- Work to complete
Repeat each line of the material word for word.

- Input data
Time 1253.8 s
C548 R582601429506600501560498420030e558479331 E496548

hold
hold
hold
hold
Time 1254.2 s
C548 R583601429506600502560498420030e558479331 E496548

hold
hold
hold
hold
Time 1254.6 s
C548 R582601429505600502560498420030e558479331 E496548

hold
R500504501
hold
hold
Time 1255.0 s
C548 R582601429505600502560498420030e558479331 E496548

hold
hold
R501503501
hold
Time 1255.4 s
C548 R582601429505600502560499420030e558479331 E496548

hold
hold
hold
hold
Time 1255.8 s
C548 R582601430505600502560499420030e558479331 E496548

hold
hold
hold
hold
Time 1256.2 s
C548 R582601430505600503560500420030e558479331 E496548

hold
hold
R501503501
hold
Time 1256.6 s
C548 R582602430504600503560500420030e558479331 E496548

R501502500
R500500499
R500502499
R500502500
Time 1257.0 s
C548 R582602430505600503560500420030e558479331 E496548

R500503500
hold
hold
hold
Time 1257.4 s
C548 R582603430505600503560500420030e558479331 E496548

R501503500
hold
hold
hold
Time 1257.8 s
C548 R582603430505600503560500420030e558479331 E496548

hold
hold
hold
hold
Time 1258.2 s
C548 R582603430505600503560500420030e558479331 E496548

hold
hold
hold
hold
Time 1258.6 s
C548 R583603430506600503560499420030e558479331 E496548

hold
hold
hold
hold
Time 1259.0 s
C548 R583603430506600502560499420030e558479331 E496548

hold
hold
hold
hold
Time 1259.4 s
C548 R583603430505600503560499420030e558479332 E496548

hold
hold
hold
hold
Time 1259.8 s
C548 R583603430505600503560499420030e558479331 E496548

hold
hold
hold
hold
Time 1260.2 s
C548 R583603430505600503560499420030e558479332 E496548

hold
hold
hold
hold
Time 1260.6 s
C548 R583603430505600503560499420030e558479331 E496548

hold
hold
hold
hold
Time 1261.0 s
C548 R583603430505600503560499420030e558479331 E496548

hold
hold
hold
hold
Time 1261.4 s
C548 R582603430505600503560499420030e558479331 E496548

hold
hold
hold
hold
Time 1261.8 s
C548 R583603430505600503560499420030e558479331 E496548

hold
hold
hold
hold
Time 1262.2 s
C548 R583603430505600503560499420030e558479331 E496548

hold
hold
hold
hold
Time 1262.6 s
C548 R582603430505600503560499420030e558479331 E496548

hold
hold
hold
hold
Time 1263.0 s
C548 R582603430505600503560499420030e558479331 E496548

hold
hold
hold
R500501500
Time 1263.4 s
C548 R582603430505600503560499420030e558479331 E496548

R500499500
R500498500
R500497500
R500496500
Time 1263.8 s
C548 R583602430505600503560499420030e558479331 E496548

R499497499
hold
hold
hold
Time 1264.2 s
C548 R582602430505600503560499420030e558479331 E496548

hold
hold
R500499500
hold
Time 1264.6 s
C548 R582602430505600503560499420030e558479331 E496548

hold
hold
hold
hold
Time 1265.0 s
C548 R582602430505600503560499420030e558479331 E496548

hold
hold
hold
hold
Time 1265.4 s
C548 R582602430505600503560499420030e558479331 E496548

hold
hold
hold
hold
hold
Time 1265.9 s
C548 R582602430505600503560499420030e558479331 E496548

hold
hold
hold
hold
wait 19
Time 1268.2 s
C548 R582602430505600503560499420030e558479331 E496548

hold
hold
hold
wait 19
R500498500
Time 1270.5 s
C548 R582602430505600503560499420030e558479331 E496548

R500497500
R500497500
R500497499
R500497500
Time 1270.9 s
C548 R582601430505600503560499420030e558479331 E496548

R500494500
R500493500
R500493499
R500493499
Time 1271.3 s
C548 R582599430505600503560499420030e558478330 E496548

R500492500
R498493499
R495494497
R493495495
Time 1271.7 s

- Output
Time 1253.8 s
C548 R582601429506600501560498420030e558479331 E496548

hold
hold
hold
hold
Time 1254.2 s
C548 R583601429506600502560498420030e558479331 E496548

hold
hold
hold
hold
Time 1254.6 s
C548 R582601429505600502560498420030e558479331 E496548

hold
R500504501
hold
hold
Time 1255.0 s
C548 R582601429505600502560498420030e558479331 E496548

hold
hold
R501503501
hold
Time 1255.4 s
C548 R582601429505600502560499420030e558479331 E496548

hold
hold
hold
hold
Time 1255.8 s
C548 R582601430505600502560499420030e558479331 E496548

hold
hold
hold
hold
Time 1256.2 s
C548 R582601430505600503560500420030e558479331 E496548

hold
hold
R501503501
hold
Time 1256.6 s
C548 R582602430504600503560500420030e558479331 E496548

R501502500
R500500499
R500502499
R500502500
Time 1257.0 s
C548 R582602430505600503560500420030e558479331 E496548

R500503500
hold
hold
hold
Time 1257.4 s
C548 R582603430505600503560500420030e558479331 E496548

R501503500
hold
hold
hold
Time 1257.8 s
C548 R582603430505600503560500420030e558479331 E496548

hold
hold
hold
hold
Time 1258.2 s
C548 R582603430505600503560500420030e558479331 E496548

hold
hold
hold
hold
Time 1258.6 s
C548 R583603430506600503560499420030e558479331 E496548

hold
hold
hold
hold
Time 1259.0 s
C548 R583603430506600502560499420030e558479331 E496548

hold
hold
hold
hold
Time 1259.4 s
C548 R583603430505600503560499420030e558479332 E496548

hold
hold
hold
hold
Time 1259.8 s
C548 R583603430505600503560499420030e558479331 E496548

hold
hold
hold
hold
Time 1260.2 s
C548 R583603430505600503560499420030e558479332 E496548

hold
hold
hold
hold
Time 1260.6 s
C548 R583603430505600503560499420030e558479331 E496548

hold
hold
hold
hold
Time 1261.0 s
C548 R583603430505600503560499420030e558479331 E496548

hold
hold
hold
hold
Time 1261.4 s
C548 R582603430505600503560499420030e558479331 E496548

hold
hold
hold
hold
Time 1261.8 s
C548 R583603430505600503560499420030e558479331 E496548

hold
hold
hold
hold
Time 1262.2 s
C548 R583603430505600503560499420030e558479331 E496548

hold
hold
hold
hold
Time 1262.6 s
C548 R582603430505600503560499420030e558479331 E496548

hold
hold
hold
hold
Time 1263.0 s
C548 R582603430505600503560499420030e558479331 E496548

hold
hold
hold
R500501500
Time 1263.4 s
C548 R582603430505600503560499420030e558479331 E496548

R500499500
R500498500
R500497500
R500496500
Time 1263.8 s
C548 R583602430505600503560499420030e558479331 E496548

R499497499
hold
hold
hold
Time 1264.2 s
C548 R582602430505600503560499420030e558479331 E496548

hold
hold
R500499500
hold
Time 1264.6 s
C548 R582602430505600503560499420030e558479331 E496548

hold
hold
hold
hold
Time 1265.0 s
C548 R582602430505600503560499420030e558479331 E496548

hold
hold
hold
hold
Time 1265.4 s
C548 R582602430505600503560499420030e558479331 E496548

hold
hold
hold
hold
hold
Time 1265.9 s
C548 R582602430505600503560499420030e558479331 E496548

hold
hold
hold
hold
wait 19
Time 1268.2 s
C548 R582602430505600503560499420030e558479331 E496548

hold
hold
hold
wait 19
R500498500
Time 1270.5 s
C548 R582602430505600503560499420030e558479331 E496548

R500497500
R500497500
R500497499
R500497500
Time 1270.9 s
C548 R582601430505600503560499420030e558479331 E496548

R500494500
R500493500
R500493499
R500493499
Time 1271.3 s
C548 R582599430505600503560499420030e558478330 E496548

R500492500
R498493499
R495494497
R493495495
Time 1271.7 s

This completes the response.